MÜNCHEN (COMPUTERWOCHE) - Hermann-Josef Lamberti, Chief Operating Officer (COO) der Deutschen Bank, steht unter Druck. Um die rapide steigenden Verwaltungskosten in den Griff zu bekommen, will er große Teile der IT-Infrastruktur auslagern. Arbeitnehmervertreter wehren sich gegen die Outsourcing-Pläne. Sie verweisen auf nicht kalkulierbare Risiken für den Bankbetrieb und die Belegschaft.

Sparen statt Expandieren heißt die Devise bei Europas größtem Geldinstitut. Bis Ende 2003 will das Management die Kosten um rund zwei Milliarden Euro senken, etwa 9500 Mitarbeiter werden ihren Job verlieren. Die IT-Sparte bleibt davon nicht unberührt, denn die Banker setzen den Hebel vor allem an den rapide gestiegenen Verwaltungskosten an. Rund 14 Prozent der administrativen Aufwendungen entfallen auf den Bereich IT und Operations.

Bankrott in drei Tagen

Lamberti will nahezu die gesamte IT-Infrastruktur in Kontinentaleuropa auslagern. Für den Betrieb der dafür vorgesehenen Rechenzentren in der Nähe von Frankfurt am Main soll ein Outsourcing-Dienstleister verantwortlich zeichnen. "Wir rechnen mit einem dreistelligen Millionenbetrag, der sich pro Jahr einsparen lässt", so Lamberti.
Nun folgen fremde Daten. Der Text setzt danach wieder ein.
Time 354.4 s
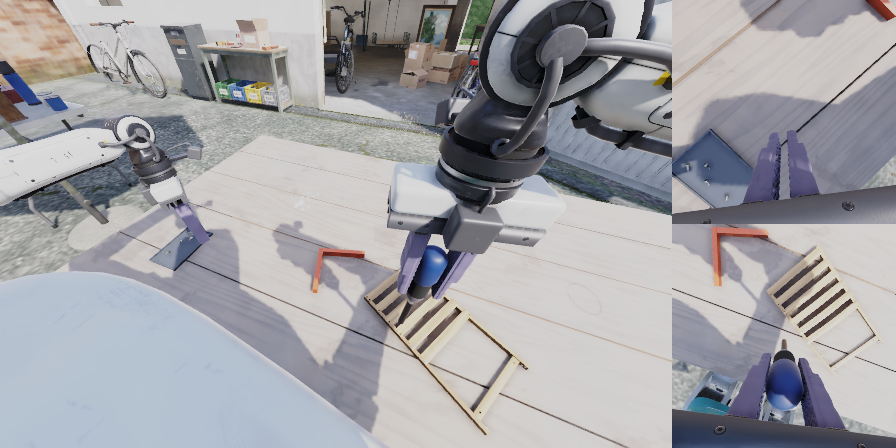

Betroffen sind etwa 1000 IT-Mitarbeiter, davon 750 in Deutschland. Die wehren sich gegen das unter dem Namen "Summer" gehandelte Großprojekt. "Wir lehnen ein IT-Outsourcing ab, weil es unkalkulierbare Risiken für die Bank und die Belegschaft mit sich bringen würde", erklärt Peter Müller, Betriebsratsvorsitzender für den Standort Eschborn. In einer von der Arbeitnehmervertretung organisierten Unterschriftenaktion hätten sich 600 von 750 Kollegen gegen einen Betriebsübergang an einen externen Dienstleister ausgesprochen.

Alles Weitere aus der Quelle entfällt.